Click on the following link to get a copy of the study outline: How Does Your Garden Grow? Bible Study-In The Bible Ministries. Click the following link for a copy of the Bible study discussion notes: Fruit in the Bible Discussion Notes). Here is a condensed summary of the study:
The study begins by asking what kind of fruit do you produce in your garden. Three kinds of fruit are established by work of the mind, body, or soul. Things that result from thoughts, actions, or through relationships with others are then thought of as either "good" or "bad" fruit.
While some of the covenants included fruit sacrifices from the ground, it had to be the best, first, fruits of the ground. Blood sacrifices were required, as blood was the symbol of life. The covenants that God made with men, Abraham, Noah, Moses, David, etc., were repeatedly broken. God's redeeming grace was provided only by fully obeying God's laws under the covenants.
God's grace was extended to several exceptions, namely Joshua and Caleb, and a number of Levite priests. Additional research was conduced to confirm that Joshua and Caleb were indeed members of the older generation who died for their repeated sins and grumbling along the way from Egypt to the Promised Land. Both Joshua and Caleb were in heir early 20's before leaving Egypt, and at 60 years of age upon entering the Promised Land wold not have been allowed to enter had they not fully obeyed God's commands. (click on the following links to download Scripture references and back-up: Why Joshua & Caleb Were Allowed to Enter The Promised Land and Questions About Which Israelites Made It Into The Promised Land)
God made a "New Covenant," which He put into the hearts of believers that finally led to restoration of the spiritual relationship between God and man. While God's presence was separated from man by a curtain or "veil" in the Holy of Holies, Jesus Christ's blood sacrifice for all of mankind's sins which separated mankind from God was symbolized by a tearing of the veil in the temple from top to bottom. (Matthew 27:51). Thus, no man can ever have a spiritual relationship with God except they believe in Christ and that He died for all the believers' sins. This belief that restores a mankind's spiritual relationship with God is the Gospel.
Interestingly, only two basic types of fruit exist in the New Testament that had heretofore not been mentioned in the Bible, namely karpos, Greek for fruit suitable for eating and karpophoreo, Greek for fertile fruit (or perpetually producing fruit). Its use describes a fruit that was is not food for the body , but food for the soul that will sustain man eternally. That it is referenced elsewhere in the New Testament only seven times may indicate that it is the "perfect" fruit and "seven" is the number symbolizing general perfection.

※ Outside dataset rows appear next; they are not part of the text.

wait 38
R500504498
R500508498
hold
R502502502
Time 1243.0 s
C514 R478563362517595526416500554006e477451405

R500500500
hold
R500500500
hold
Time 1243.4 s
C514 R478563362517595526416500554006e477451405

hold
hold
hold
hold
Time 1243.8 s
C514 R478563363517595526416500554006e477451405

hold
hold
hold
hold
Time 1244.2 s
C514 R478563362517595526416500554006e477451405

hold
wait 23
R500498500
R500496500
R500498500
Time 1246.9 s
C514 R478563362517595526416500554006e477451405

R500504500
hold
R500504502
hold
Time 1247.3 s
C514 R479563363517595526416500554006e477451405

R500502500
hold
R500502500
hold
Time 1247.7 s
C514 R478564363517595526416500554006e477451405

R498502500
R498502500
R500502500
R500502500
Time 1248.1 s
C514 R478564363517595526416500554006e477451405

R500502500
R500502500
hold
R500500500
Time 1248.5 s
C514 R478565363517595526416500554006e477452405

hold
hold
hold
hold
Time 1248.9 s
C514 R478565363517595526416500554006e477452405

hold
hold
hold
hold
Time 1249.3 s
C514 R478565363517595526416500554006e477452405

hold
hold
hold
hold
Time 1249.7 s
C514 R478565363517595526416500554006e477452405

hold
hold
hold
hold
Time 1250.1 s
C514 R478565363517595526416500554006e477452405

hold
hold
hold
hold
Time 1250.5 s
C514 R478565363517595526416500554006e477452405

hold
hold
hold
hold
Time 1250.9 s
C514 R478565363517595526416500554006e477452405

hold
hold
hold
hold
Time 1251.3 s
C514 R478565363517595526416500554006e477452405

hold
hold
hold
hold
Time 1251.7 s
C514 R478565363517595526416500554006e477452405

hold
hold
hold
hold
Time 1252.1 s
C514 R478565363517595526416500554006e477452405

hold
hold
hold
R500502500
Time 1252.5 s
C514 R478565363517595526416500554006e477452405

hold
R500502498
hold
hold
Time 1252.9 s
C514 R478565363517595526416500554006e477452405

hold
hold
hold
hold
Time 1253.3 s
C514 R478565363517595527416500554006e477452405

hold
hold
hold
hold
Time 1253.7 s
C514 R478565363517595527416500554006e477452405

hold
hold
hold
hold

Every use of this perpetually producing fruit in Scripture has one thing in common, the fact that it is generated with the Gospel. The Gospel is what produces this Spiritual Fruit known as karpophoreo. The implication reaffirms that man can only have an eternal spiritual relationship with God through Christ. (click the following link for a table of Scriptural references: Scriptural References to Fruit in the Old & New Testament)
Karpophoreo is not the "fruit" mentioned in the Fruit of the Spirit. That reference of fruit is of karpos. The actions and attitudes mentioned in Galatians 5:17-26 are manifested by The Holy Spirit through man. In other words, man need the action, counsel and guidance of the Holy Spirit in order for them to be possible.
The study closes with the summary that fruit can be good or bad. But the only kind of fruit that is always good and produces and reproduces itself is produced perpetually by the Gospel of Jesus Christ. This begs the question for all of mankind, believers and non-believers, "How Does Your Garden Grow?"